3) Business Analyst / Data Analyst / BI Analyst
Role: Business Analyst understands business and data needs, translates operational needs of customers, has extensive domain expertise, and can also collect data and generate reports. The critical competencies required are the combination of analytical and operational capabilities to move projects forward and a deep understanding of how business analytics can add value to businesses.
The main difference between Business Analyst and Data Analyst is that DAs work with large amounts of data has a quantitative basis, programming, and analytics experience, while BAs work more commercially, collecting and analyzing data, including scope and project requirements, making effective decisions. Both roles require different skills.
Meanwhile, a BI analyst works primarily on reports, creates and implements reports and dashboards, and makes recommendations based on results. BI analysts have excellent dashboard skills and are proficient in SQL and Tableau. However, if you are geared towards compensation and want to plan a new career, a course will allow you to develop essential skills for all roles that use a lot of data.
Essential Skills: Excel, SQL, Tableau to advanced tools such as R, Python Data Science
4) Business Analysis Manager
Role: As one of the most popular and sought-after parts, BA managers are in great demand for managing analytics solutions, collaborate closely with the technical teams responsible for implementing these solutions, and expertise and, most importantly, strong consulting skills.

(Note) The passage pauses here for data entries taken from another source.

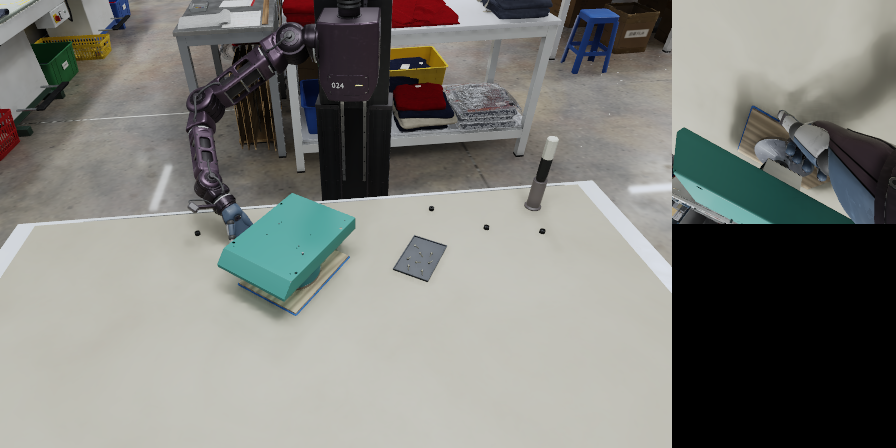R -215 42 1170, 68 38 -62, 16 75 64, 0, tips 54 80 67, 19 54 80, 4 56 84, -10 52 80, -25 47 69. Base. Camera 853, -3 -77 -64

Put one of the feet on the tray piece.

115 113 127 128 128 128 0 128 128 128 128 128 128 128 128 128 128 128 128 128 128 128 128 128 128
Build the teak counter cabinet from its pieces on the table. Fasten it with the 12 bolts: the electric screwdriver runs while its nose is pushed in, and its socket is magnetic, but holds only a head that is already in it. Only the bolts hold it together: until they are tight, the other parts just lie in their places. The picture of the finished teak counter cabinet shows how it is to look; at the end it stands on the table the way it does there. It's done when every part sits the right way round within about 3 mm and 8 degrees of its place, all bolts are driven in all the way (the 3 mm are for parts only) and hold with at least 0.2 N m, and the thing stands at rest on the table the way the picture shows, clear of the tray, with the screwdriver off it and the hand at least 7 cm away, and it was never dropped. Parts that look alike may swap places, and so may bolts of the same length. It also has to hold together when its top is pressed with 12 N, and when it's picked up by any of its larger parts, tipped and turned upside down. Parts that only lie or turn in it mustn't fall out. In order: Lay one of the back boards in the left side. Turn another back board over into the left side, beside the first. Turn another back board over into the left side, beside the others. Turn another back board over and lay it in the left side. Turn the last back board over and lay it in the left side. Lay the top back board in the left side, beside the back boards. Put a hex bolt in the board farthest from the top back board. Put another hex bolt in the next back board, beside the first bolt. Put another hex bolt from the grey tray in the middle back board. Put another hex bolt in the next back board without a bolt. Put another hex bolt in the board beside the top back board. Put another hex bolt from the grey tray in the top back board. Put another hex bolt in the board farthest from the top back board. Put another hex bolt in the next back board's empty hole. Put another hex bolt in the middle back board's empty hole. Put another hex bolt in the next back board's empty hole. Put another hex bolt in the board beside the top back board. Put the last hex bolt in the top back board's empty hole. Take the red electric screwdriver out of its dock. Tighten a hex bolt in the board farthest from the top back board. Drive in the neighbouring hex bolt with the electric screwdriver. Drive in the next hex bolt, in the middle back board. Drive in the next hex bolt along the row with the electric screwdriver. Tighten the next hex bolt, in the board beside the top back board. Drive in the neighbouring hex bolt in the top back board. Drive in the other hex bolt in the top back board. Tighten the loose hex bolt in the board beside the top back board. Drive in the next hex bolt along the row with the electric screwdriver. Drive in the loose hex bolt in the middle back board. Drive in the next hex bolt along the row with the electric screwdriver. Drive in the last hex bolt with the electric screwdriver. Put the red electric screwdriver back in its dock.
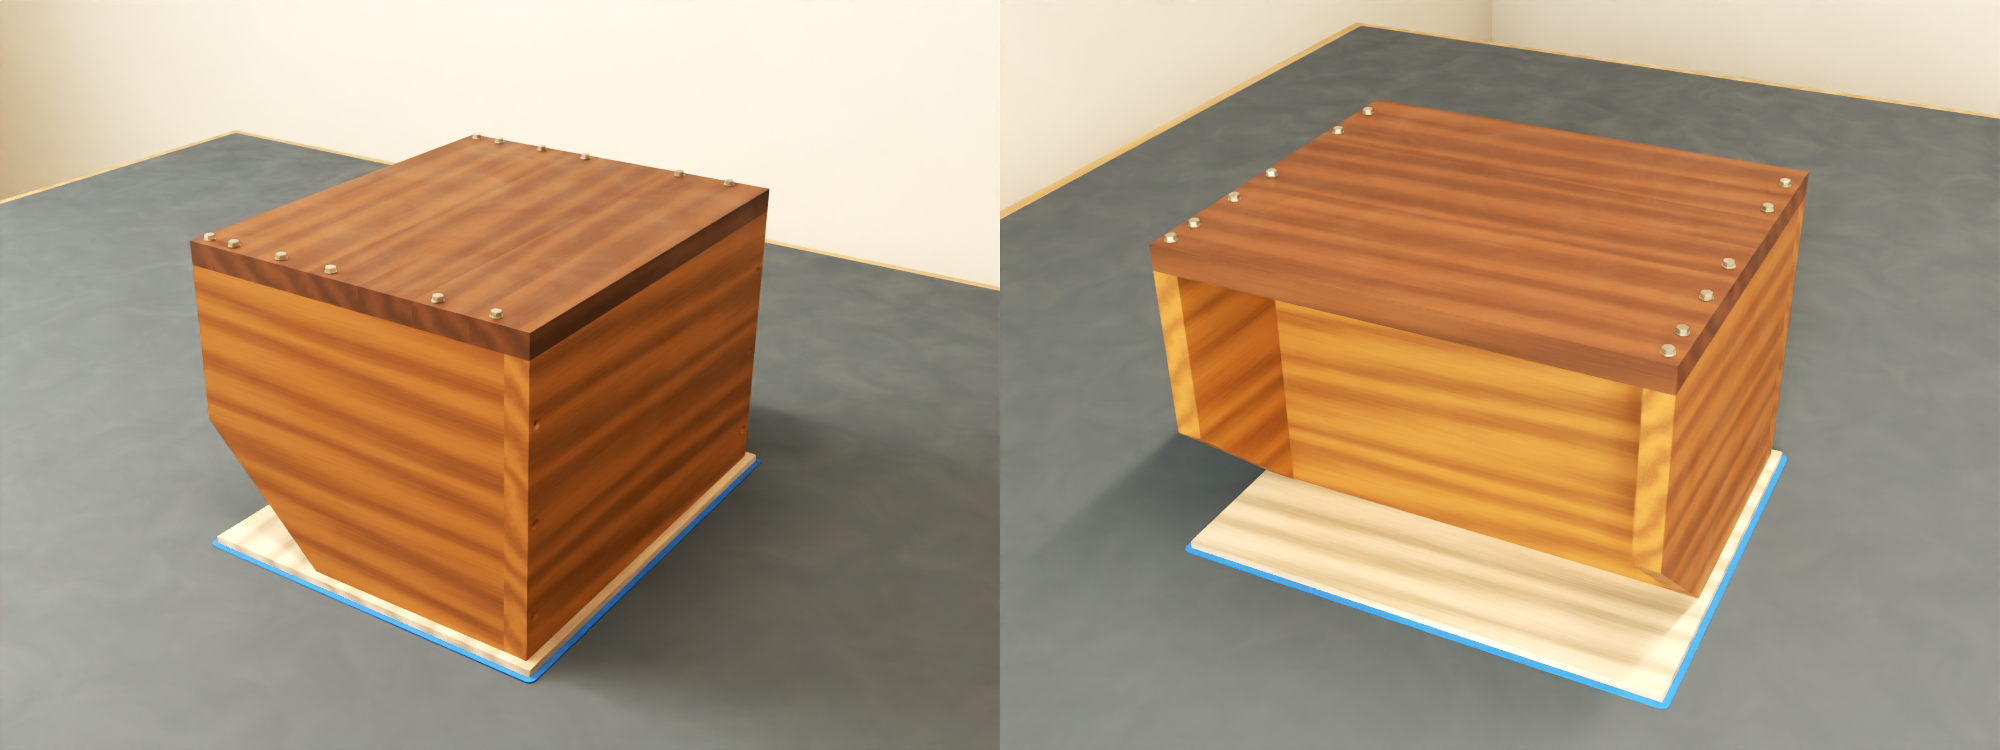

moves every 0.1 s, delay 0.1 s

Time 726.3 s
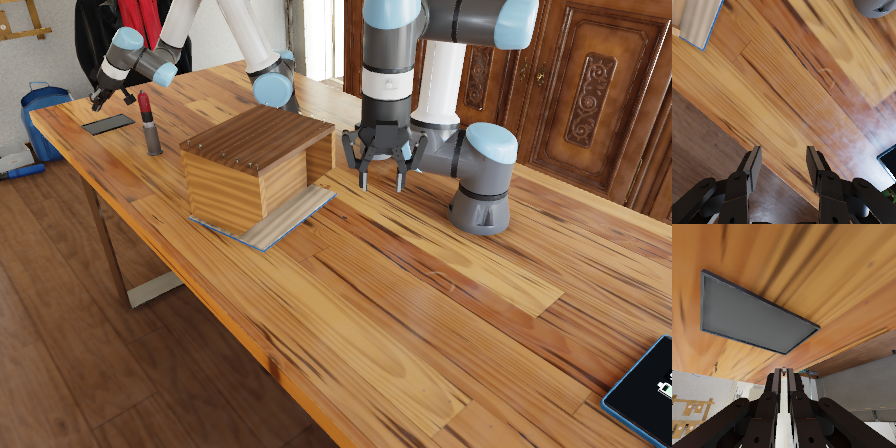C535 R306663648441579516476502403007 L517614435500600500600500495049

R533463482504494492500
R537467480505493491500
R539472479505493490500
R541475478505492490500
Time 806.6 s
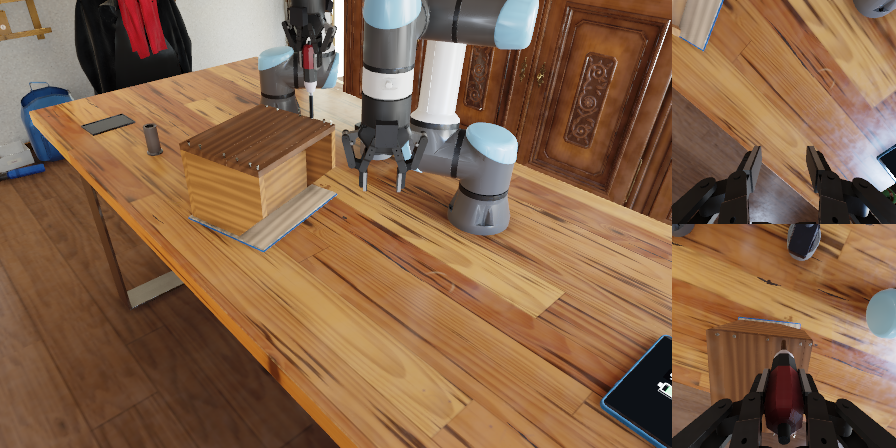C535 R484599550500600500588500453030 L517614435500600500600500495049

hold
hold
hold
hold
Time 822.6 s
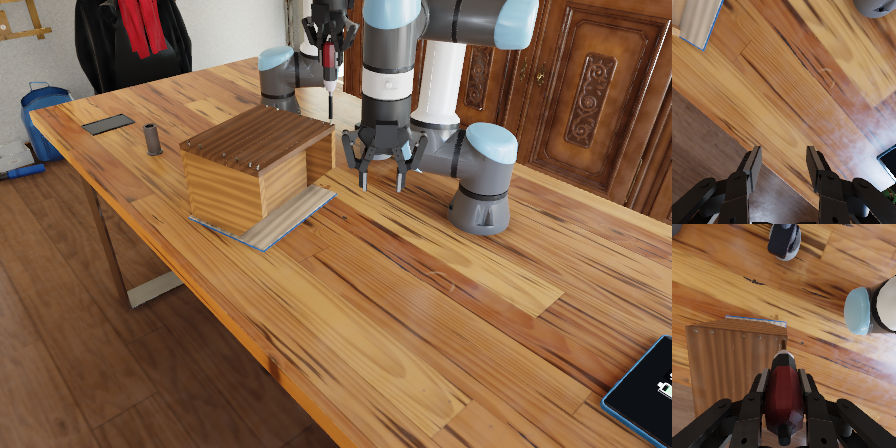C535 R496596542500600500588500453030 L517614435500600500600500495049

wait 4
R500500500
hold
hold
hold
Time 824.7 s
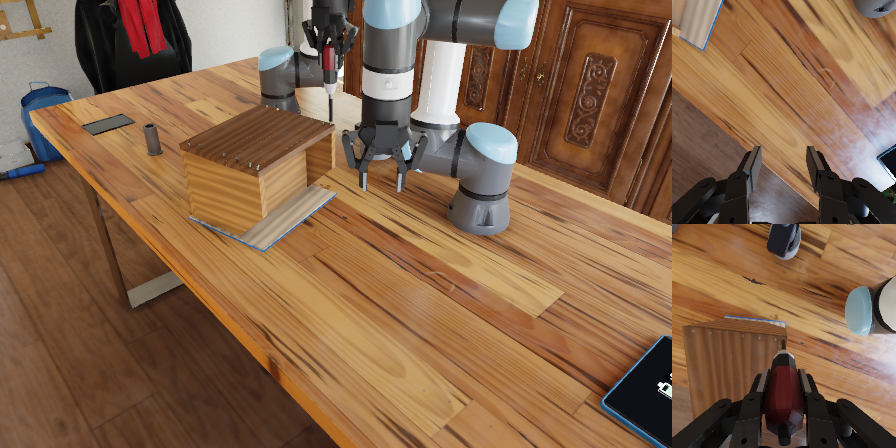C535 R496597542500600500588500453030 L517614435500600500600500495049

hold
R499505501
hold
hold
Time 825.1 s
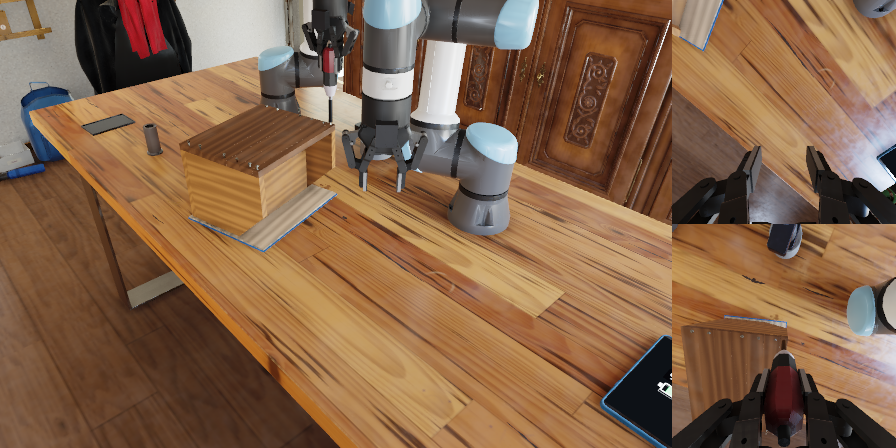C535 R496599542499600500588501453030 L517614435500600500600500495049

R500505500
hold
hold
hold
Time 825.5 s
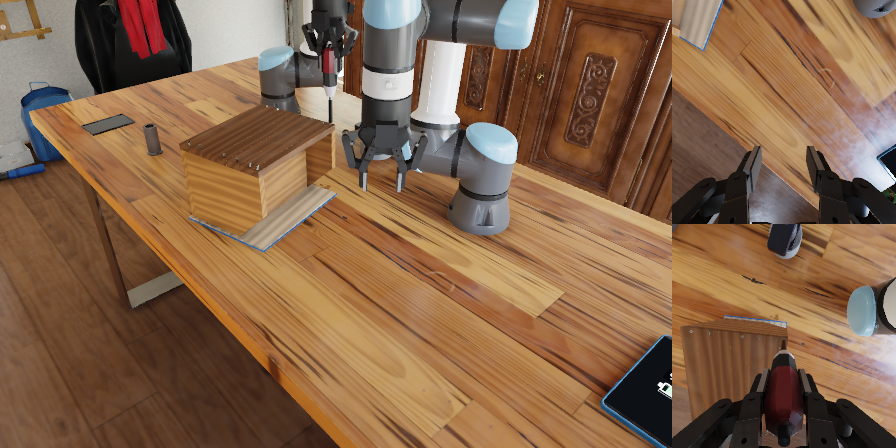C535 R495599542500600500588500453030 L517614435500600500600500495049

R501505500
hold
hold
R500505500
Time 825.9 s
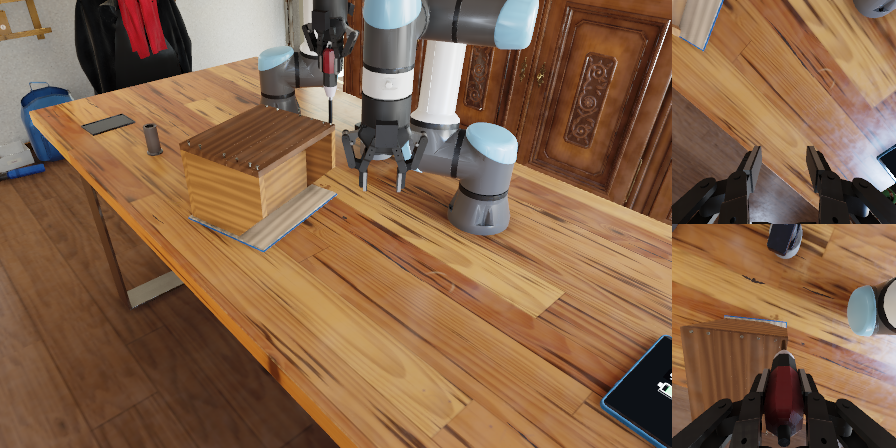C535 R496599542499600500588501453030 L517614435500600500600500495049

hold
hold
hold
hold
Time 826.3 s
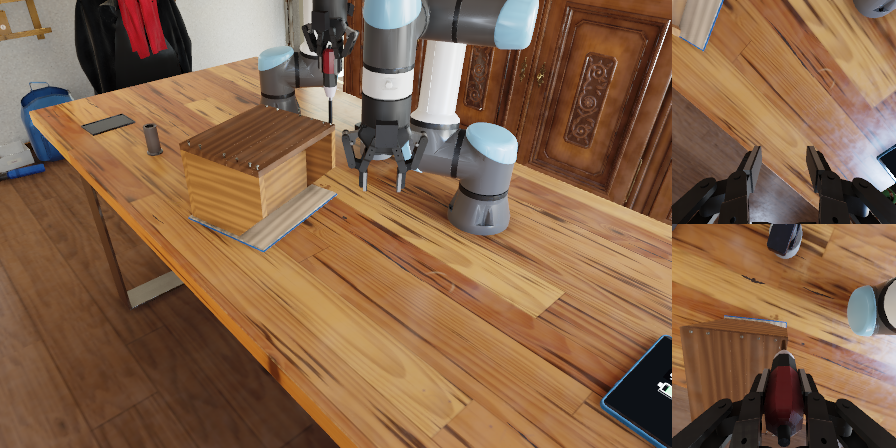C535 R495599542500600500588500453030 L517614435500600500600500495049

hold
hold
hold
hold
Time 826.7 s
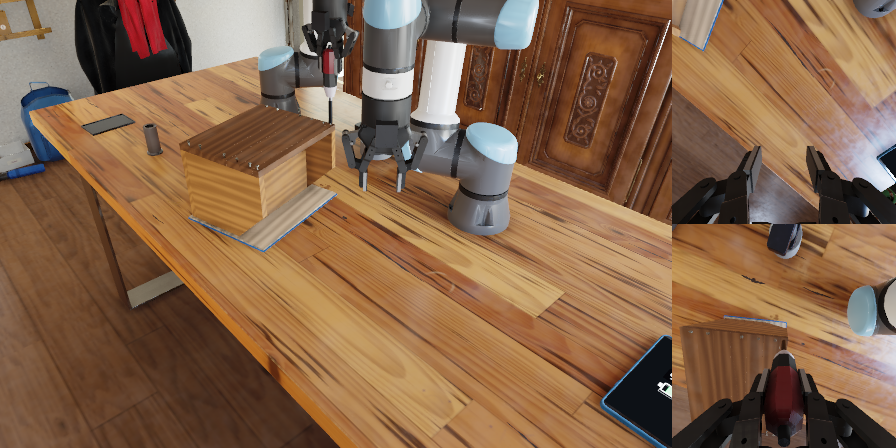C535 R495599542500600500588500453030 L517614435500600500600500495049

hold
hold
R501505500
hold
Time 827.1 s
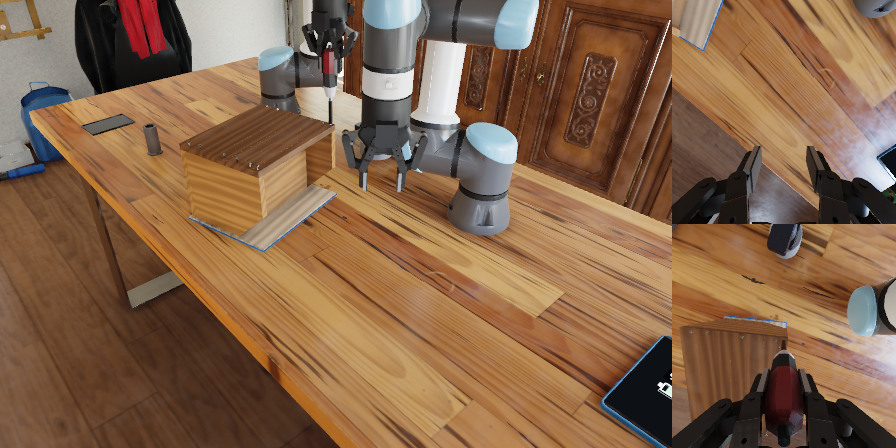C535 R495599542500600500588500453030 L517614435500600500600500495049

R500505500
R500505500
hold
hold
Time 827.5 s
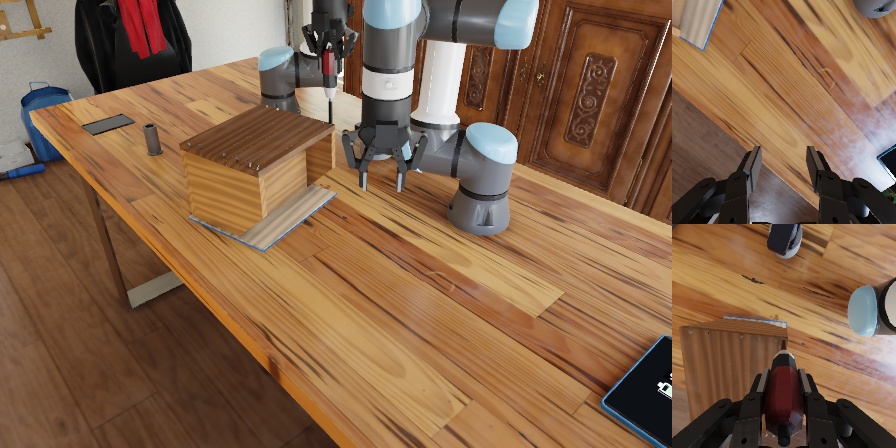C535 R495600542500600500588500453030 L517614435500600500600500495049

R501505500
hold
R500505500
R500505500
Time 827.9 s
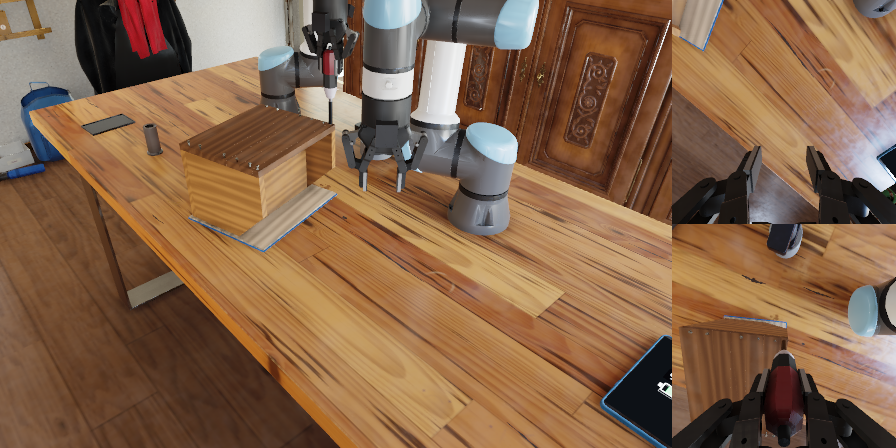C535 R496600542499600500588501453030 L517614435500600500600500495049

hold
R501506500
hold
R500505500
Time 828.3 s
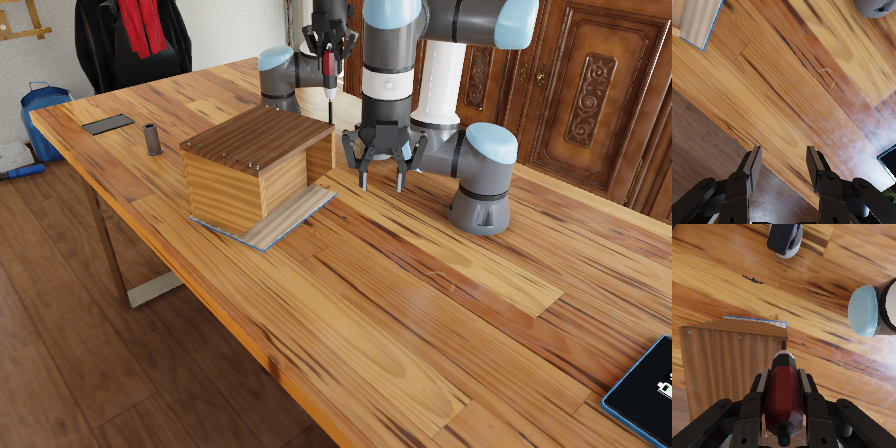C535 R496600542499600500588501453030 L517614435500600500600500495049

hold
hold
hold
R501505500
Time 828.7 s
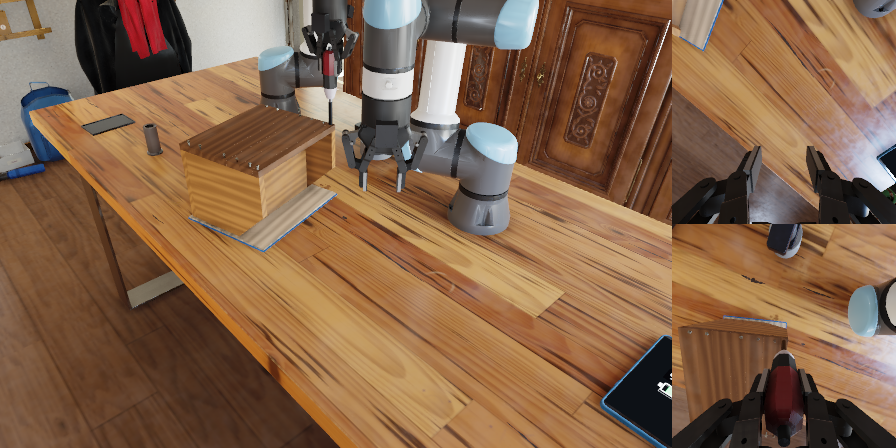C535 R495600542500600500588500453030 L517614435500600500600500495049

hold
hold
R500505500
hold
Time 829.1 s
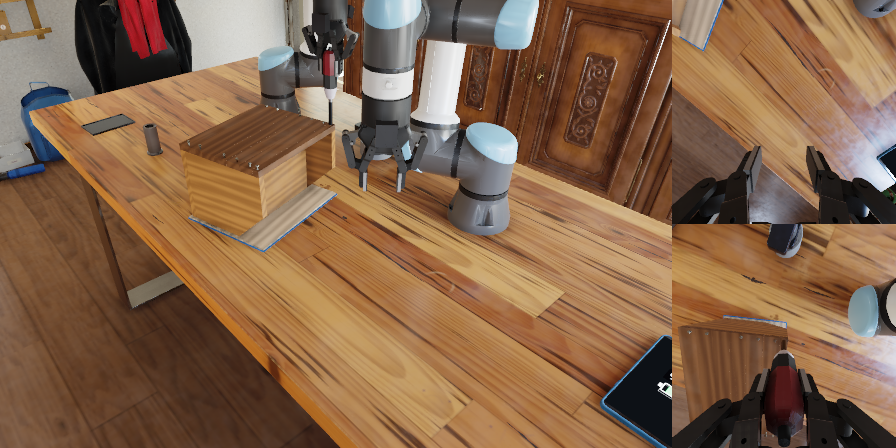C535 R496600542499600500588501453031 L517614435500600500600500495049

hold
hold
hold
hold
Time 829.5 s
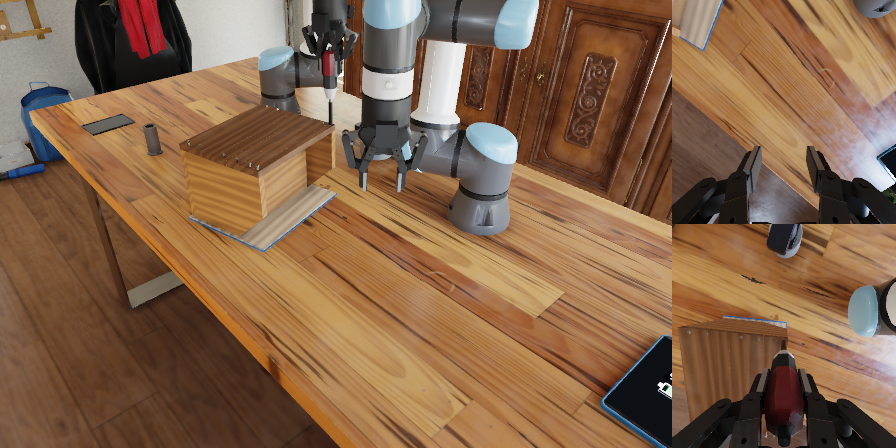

It is interesting to note that this sectoral expertise sought can also contribute to changing the career ladder to a data scientist’s role.
Essential Skills: Experience with R, Python, SQL, Tableau, Excel VBA, SAS
5) Big Data Specialist
Role: Big data specialists are at the forefront of solving the most complex data problems, especially in organizations with a high volume of data. Businesses need Big Data specialists experienced in database and analytics technologies, working in an enterprise environment, and managing global storage and data analysis projects. This role also bears the title of Big Data Developer or Database Engineer.
Essential Skills: Experience with Big Data technologies such as Hadoop, Spark, Pig, and Hive, and knowledge of OLAP and reporting. Understanding statistics and machine learning is an added value—experience in statistics and machine learning.
6) Machine Learning Engineer
Role: Machine learning engineers are the backbone of customer-facing technology companies that work with large amounts of data. ML engineers need to design the solution architecture for applications and automate the model training, review, and deployment process to ensure continuous deployment. In short, ML engineers provide that machine learning models and pipelines come into production.
Essential Skills: ML’s engineers have in-depth knowledge of data structures, algorithms, and object-oriented programming. They also have a background in classical and modern machine learning techniques such as decision trees, classification, regression, and neural networks. His core competencies include structured and unstructured data mining and feature engineering.
Looking forward to becoming a expert in Data Science? Then get certified with Data Science Online Training.
7) MIS Consultant / Data Visualization Consultant
Role: MIS consultants are responsible for developing and managing a data collection, reporting, and dashboard platform. Data visualization experts collect data, analyze it, and work on reports and dashboards. Their job is to run and design reports and dashboards. They have extensive experience with various BI and SQL tools.
Essential Skills: Data mining, reporting, writing SQL queries and dashboards, and working with team members are crucial skills.